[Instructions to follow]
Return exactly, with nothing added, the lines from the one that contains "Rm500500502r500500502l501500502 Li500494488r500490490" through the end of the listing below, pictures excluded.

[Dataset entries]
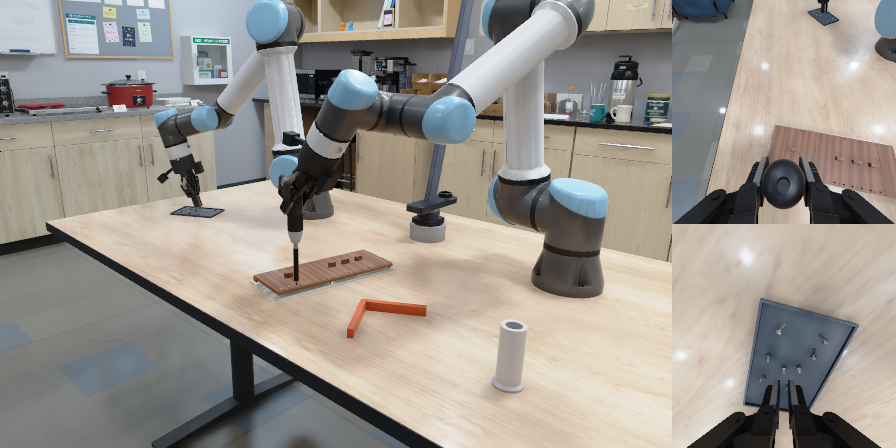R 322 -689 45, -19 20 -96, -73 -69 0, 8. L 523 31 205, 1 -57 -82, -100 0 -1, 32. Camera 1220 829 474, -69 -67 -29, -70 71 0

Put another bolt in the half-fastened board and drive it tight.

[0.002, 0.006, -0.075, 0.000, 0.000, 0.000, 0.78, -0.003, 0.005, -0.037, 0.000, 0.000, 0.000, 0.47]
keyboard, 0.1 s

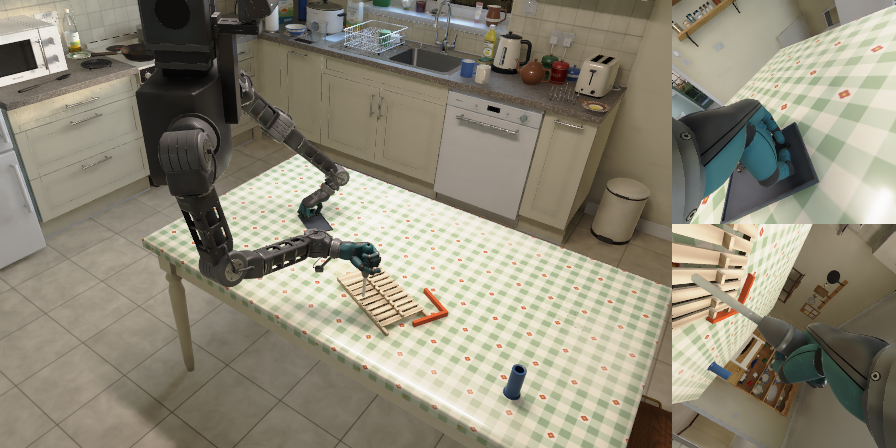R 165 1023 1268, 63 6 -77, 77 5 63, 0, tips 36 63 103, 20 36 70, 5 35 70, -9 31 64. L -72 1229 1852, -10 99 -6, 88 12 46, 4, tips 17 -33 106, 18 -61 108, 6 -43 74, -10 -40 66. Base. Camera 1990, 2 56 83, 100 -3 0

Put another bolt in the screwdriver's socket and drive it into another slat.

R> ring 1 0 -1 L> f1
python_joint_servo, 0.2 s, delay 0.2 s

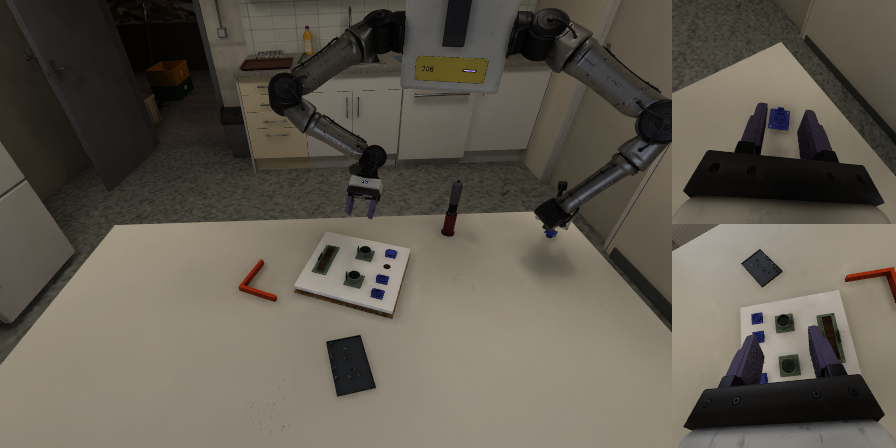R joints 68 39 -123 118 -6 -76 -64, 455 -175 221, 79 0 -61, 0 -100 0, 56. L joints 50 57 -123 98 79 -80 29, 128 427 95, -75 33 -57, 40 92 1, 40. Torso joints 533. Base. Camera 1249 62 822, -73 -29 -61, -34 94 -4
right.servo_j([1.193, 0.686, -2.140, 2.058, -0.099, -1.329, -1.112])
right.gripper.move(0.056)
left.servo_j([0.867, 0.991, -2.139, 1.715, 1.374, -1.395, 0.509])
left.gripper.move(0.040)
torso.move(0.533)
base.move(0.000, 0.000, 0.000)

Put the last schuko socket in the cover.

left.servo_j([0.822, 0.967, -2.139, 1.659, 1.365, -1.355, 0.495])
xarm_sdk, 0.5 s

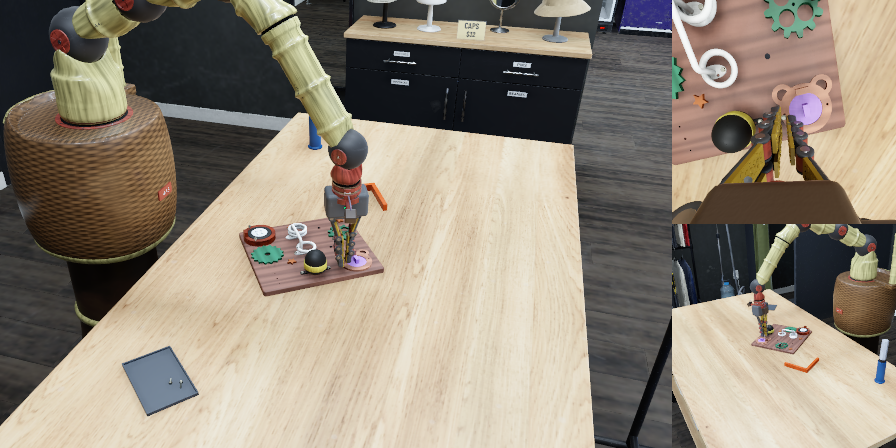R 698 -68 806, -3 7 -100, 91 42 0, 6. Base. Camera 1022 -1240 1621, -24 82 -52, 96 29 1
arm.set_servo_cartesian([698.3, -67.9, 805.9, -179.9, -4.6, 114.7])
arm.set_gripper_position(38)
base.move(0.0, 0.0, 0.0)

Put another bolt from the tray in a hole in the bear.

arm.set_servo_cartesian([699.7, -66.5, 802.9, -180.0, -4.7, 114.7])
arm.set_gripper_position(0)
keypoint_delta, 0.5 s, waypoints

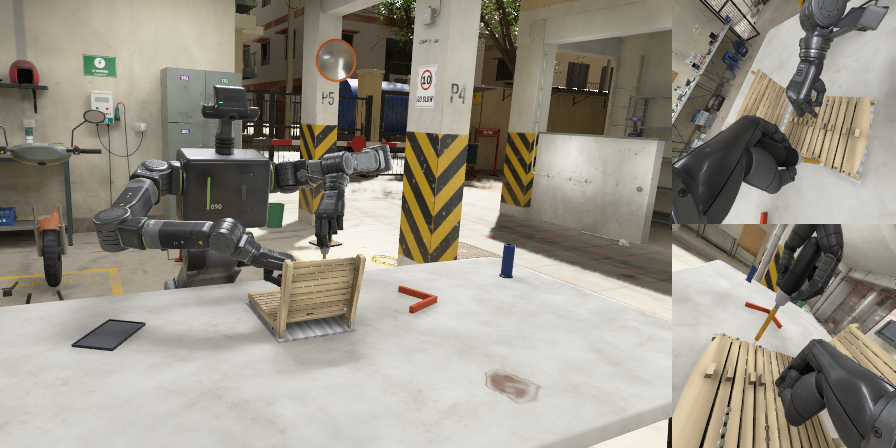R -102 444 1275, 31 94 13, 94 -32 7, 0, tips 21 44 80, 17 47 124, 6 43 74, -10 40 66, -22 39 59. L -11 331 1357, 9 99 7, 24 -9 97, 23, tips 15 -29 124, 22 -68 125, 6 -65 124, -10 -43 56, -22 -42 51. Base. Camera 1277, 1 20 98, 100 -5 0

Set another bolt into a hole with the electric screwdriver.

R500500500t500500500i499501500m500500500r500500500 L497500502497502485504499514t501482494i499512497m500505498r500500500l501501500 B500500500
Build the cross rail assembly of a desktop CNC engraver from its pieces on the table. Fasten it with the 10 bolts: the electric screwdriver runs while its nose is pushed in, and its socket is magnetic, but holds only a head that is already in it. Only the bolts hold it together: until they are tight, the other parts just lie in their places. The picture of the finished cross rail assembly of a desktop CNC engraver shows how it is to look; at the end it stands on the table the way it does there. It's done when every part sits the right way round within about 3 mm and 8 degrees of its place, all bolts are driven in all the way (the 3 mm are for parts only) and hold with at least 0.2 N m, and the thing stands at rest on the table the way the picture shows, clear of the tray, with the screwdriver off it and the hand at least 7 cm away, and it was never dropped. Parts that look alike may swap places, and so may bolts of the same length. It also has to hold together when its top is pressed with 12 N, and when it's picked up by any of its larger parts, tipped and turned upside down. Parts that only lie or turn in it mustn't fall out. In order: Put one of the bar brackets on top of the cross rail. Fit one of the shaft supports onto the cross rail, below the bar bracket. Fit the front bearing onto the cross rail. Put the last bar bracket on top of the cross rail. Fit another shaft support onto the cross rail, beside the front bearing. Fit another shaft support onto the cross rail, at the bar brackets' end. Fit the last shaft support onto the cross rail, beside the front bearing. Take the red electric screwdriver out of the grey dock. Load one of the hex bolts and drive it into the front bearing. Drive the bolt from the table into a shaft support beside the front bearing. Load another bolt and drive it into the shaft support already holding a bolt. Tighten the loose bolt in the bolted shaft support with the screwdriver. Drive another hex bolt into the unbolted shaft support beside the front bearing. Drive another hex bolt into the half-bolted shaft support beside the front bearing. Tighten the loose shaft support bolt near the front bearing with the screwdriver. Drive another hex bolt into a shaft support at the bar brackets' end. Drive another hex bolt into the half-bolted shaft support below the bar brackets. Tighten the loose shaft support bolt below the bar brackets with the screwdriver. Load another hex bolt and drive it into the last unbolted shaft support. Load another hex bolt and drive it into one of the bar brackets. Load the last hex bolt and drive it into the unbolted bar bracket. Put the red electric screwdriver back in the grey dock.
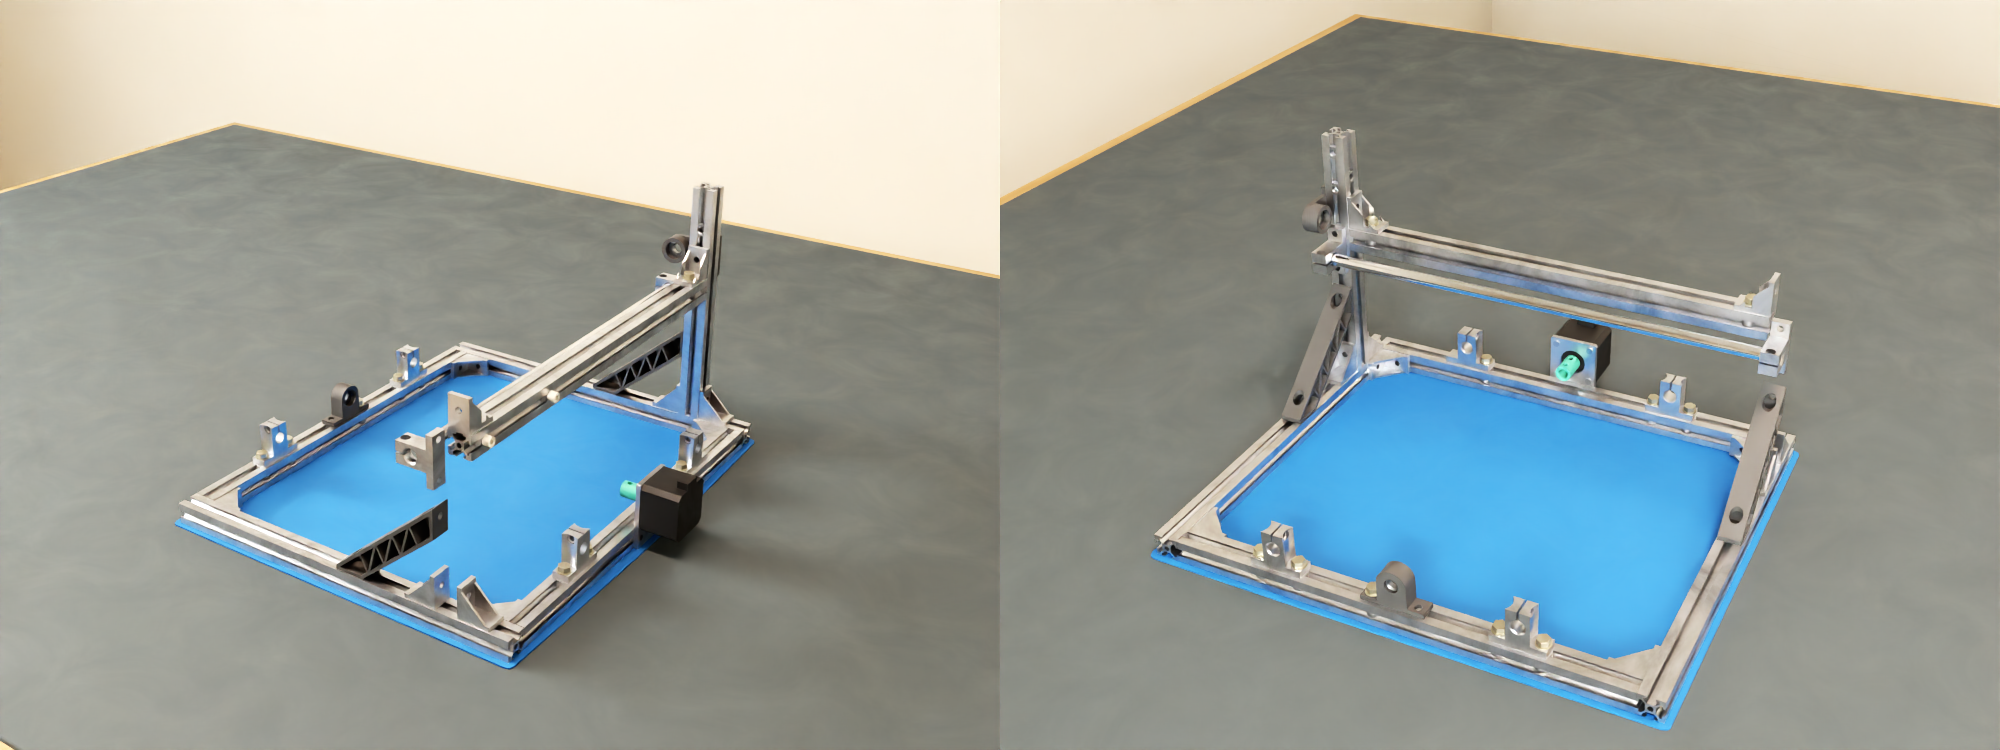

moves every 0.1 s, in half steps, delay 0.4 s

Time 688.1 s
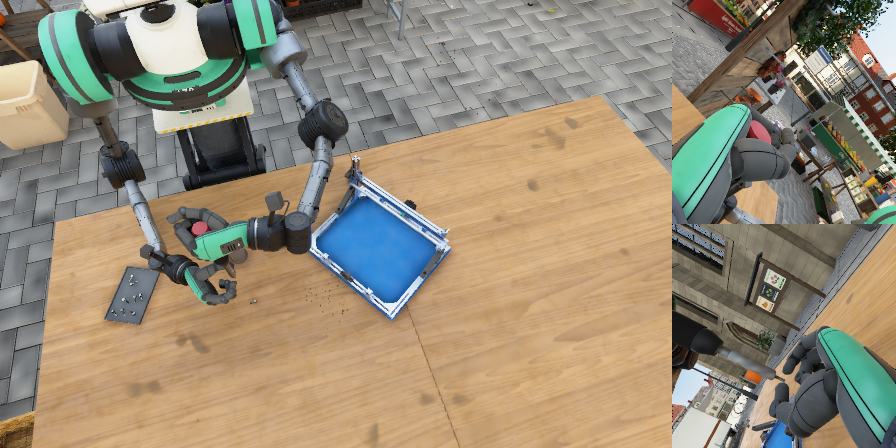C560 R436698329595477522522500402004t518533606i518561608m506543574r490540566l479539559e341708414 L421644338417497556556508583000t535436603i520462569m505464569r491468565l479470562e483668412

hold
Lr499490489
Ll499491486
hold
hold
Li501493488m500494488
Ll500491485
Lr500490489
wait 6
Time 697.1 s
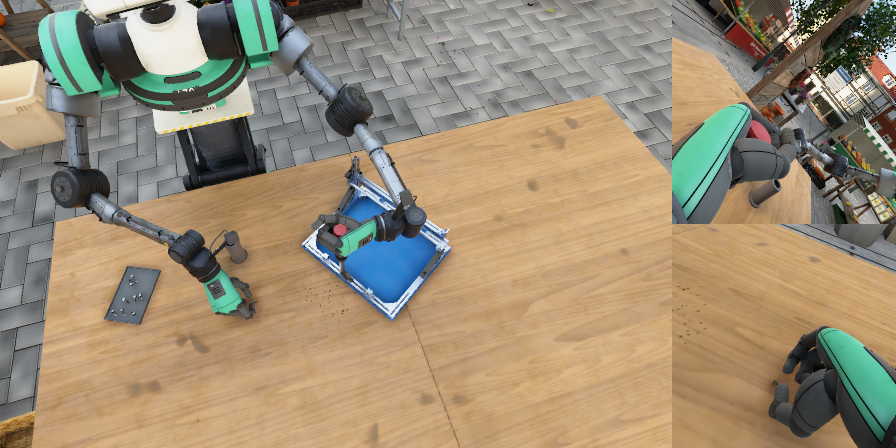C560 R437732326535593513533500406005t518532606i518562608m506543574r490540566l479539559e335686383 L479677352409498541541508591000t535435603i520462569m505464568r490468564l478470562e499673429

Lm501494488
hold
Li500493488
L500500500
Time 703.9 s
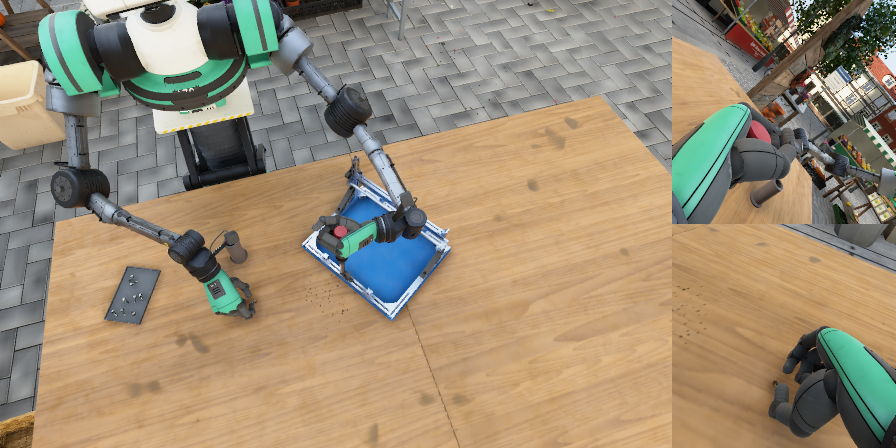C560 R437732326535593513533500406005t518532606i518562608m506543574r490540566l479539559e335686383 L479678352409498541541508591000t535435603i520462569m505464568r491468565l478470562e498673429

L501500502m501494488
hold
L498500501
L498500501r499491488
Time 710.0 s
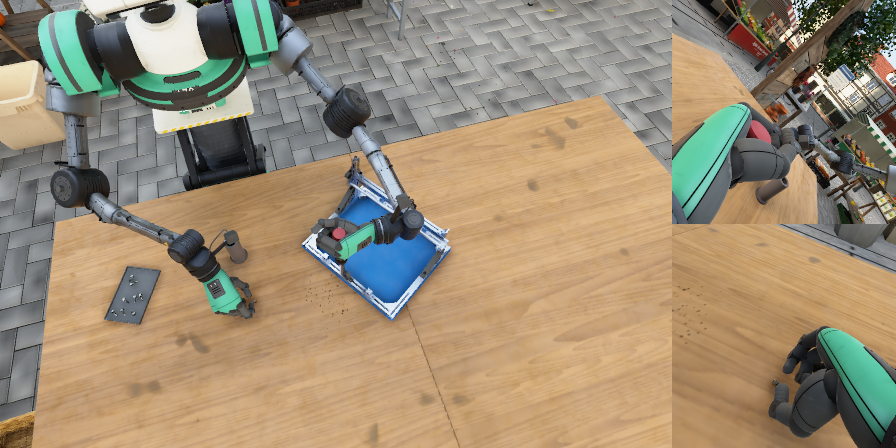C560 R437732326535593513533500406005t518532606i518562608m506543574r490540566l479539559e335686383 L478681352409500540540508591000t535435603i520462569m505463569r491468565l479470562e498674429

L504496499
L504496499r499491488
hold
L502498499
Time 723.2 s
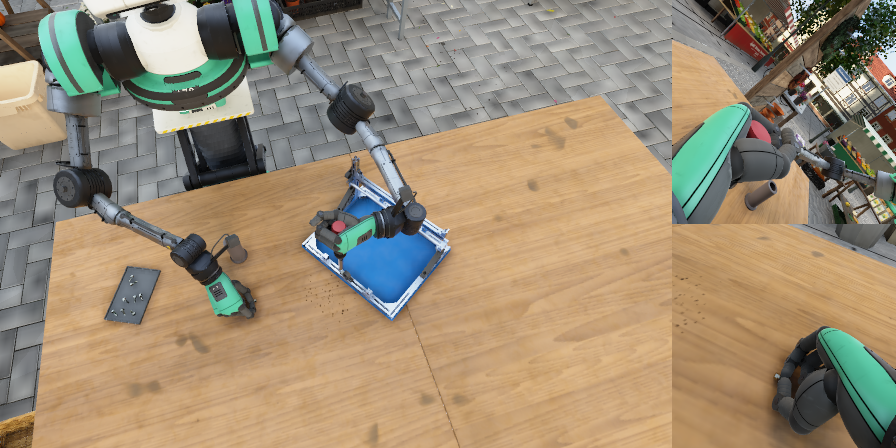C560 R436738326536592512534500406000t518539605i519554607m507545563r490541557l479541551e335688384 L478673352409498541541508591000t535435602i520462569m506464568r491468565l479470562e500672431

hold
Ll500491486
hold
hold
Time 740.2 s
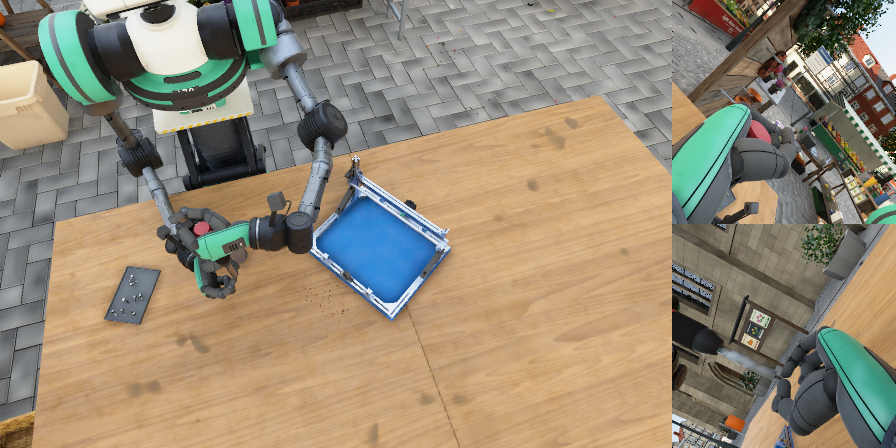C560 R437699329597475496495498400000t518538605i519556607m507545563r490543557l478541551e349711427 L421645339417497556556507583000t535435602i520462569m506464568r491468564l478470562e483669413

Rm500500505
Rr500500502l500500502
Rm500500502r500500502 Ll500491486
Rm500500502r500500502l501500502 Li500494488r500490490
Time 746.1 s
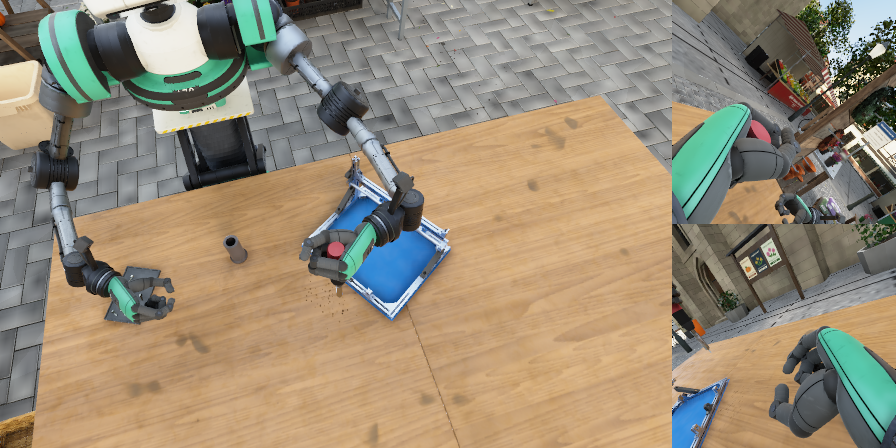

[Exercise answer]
Rm500500502r500500502l501500502 Li500494488r500490490
Time 746.1 s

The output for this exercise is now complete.